“Technical debt” is making a programming choice based on getting something to work in the short-term, even though you know it will have problems in the long-term.
Think of technical debt as credit card debt, where you only make the minimum payment and keep charging new things on the card. Eventually, you’ll reach your credit limit and not be able to charge anything new.
In programming, this is when your program has become so unmanageable that any change break another part of the program, making it take longer and longer to make each change. This may lead to declaring “bankruptcy” with the program – writing a completely new program, instead of continuing to work on the existing program.
Technical debt is related to YAGNI and and preparing your code for problems. There needs to be a balance between short-term decisions and long-term decisions. Unfortunately, making the best choice for this balance is usually something that comes with experience.

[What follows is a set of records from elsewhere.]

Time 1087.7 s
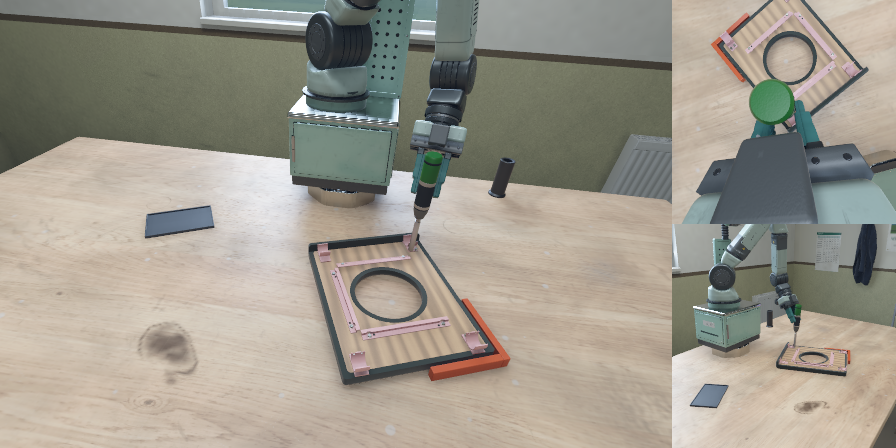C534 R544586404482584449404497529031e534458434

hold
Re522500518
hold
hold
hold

When starting your programming career, if you aren’t sure whether to take a shortcut or make something more robust, check with a senior developer on your team, your manager, or the product owner. Let them know you can do a short-term fix that will take <X> amount of time/effort, but potentially cause a problem in the future. Or, you can make the long-term change that will take you <Y> amount of time/effort. Then let them decide.
I will warn you, people will decide to take the short-term choice, but expect the long-term results. Or, if/when the short-term choice becomes a problem in the future, they will suddenly forget they were the one who chose it. That’s part of human nature.
It’s also difficult to get the business people to allow you time to fix this technical debt. As far as they’re concerned, the program works, so you shouldn’t waste your time making changes to it.